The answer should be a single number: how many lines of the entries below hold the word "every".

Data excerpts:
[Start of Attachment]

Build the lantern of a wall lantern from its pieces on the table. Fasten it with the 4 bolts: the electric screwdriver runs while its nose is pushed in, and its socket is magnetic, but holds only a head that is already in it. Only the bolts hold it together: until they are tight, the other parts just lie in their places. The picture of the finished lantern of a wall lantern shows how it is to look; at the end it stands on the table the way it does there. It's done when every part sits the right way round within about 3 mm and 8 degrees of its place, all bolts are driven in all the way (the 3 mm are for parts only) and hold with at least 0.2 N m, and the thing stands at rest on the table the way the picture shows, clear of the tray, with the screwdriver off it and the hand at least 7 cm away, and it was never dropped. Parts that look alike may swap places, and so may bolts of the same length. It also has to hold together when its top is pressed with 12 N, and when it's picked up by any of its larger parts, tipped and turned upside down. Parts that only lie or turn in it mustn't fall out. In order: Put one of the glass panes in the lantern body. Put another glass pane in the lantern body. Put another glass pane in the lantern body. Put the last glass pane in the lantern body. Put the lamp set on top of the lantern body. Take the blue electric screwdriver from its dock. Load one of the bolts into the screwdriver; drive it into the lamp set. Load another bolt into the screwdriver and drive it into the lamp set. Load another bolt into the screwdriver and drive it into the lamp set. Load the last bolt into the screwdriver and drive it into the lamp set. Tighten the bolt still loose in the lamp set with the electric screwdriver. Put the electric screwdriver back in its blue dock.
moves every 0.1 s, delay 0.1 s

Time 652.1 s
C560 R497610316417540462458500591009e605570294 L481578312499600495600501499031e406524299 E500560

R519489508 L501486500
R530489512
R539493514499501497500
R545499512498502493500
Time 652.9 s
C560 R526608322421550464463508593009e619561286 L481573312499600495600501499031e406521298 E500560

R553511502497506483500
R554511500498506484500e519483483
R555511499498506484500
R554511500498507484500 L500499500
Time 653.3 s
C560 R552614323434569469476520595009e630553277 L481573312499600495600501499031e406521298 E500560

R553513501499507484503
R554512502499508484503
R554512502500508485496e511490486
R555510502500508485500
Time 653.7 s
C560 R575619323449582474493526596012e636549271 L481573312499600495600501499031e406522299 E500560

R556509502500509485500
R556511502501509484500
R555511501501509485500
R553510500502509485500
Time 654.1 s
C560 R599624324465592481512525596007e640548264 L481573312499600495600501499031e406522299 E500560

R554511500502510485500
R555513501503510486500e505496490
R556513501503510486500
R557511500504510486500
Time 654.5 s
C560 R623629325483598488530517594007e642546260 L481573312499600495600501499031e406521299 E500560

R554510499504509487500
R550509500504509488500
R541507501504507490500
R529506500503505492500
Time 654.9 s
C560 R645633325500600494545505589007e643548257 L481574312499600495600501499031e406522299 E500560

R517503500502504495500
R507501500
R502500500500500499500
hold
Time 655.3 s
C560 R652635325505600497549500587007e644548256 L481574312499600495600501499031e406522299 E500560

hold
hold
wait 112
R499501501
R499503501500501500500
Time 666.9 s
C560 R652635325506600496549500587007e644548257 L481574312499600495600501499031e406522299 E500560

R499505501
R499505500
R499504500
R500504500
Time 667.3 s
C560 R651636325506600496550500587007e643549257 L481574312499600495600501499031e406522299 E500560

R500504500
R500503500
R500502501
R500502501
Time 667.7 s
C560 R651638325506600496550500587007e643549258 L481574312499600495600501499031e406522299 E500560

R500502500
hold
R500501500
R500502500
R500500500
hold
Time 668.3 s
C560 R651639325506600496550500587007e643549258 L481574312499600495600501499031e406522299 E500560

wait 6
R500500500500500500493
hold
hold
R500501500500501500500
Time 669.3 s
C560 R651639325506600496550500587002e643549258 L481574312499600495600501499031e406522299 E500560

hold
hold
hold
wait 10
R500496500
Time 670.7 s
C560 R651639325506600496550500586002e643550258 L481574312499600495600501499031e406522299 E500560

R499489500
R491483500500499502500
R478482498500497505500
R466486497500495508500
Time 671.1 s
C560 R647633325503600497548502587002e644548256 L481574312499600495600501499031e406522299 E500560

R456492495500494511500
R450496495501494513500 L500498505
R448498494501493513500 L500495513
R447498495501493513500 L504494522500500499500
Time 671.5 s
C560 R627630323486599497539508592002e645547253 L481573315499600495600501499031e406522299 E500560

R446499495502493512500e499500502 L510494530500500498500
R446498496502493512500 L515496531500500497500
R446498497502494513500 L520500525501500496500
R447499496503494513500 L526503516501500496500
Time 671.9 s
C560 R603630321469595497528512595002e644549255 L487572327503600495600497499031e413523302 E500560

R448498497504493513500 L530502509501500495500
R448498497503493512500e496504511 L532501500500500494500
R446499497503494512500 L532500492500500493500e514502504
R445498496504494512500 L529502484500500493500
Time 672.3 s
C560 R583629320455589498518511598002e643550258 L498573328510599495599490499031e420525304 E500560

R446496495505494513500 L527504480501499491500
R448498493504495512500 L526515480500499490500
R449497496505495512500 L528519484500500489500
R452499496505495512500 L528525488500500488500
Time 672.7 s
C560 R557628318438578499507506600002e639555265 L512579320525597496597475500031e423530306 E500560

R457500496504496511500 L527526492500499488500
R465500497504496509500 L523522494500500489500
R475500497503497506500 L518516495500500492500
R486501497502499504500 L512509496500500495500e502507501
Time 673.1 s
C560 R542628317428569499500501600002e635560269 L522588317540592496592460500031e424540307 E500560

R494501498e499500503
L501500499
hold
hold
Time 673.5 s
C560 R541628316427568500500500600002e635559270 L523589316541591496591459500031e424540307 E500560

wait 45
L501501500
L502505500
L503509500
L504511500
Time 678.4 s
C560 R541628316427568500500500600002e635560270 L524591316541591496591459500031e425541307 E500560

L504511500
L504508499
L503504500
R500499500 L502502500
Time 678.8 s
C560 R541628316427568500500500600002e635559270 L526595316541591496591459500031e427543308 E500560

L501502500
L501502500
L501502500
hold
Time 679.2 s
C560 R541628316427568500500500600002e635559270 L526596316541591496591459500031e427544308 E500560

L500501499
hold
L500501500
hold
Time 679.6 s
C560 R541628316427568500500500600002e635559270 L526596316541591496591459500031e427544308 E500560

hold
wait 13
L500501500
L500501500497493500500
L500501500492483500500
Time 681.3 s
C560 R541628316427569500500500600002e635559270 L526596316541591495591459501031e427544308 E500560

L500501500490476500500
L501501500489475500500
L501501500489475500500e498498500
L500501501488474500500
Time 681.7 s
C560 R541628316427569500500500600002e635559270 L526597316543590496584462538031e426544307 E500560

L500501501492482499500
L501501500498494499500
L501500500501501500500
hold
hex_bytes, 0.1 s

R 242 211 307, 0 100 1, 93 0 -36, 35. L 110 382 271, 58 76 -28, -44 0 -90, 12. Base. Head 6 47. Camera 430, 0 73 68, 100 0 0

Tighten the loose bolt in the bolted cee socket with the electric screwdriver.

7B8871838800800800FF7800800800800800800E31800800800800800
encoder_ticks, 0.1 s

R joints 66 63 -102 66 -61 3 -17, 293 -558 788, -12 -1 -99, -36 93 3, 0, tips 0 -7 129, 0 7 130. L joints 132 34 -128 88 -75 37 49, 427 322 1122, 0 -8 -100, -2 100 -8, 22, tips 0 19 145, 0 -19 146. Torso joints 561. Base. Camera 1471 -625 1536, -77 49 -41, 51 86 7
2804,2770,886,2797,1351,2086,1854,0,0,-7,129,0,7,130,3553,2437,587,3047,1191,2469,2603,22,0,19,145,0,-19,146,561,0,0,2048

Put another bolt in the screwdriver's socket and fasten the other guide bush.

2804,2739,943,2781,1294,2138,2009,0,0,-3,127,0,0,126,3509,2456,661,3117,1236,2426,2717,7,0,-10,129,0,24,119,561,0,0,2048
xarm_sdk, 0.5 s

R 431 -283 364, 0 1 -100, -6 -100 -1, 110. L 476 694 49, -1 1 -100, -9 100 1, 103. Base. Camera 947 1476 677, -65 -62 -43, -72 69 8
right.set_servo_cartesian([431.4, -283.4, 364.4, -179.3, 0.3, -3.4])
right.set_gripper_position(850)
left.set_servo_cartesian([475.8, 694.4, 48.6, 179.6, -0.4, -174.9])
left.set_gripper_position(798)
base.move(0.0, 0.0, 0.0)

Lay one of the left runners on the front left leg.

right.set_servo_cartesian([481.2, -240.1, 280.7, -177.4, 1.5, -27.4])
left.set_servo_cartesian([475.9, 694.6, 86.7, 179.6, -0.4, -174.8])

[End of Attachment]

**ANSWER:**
2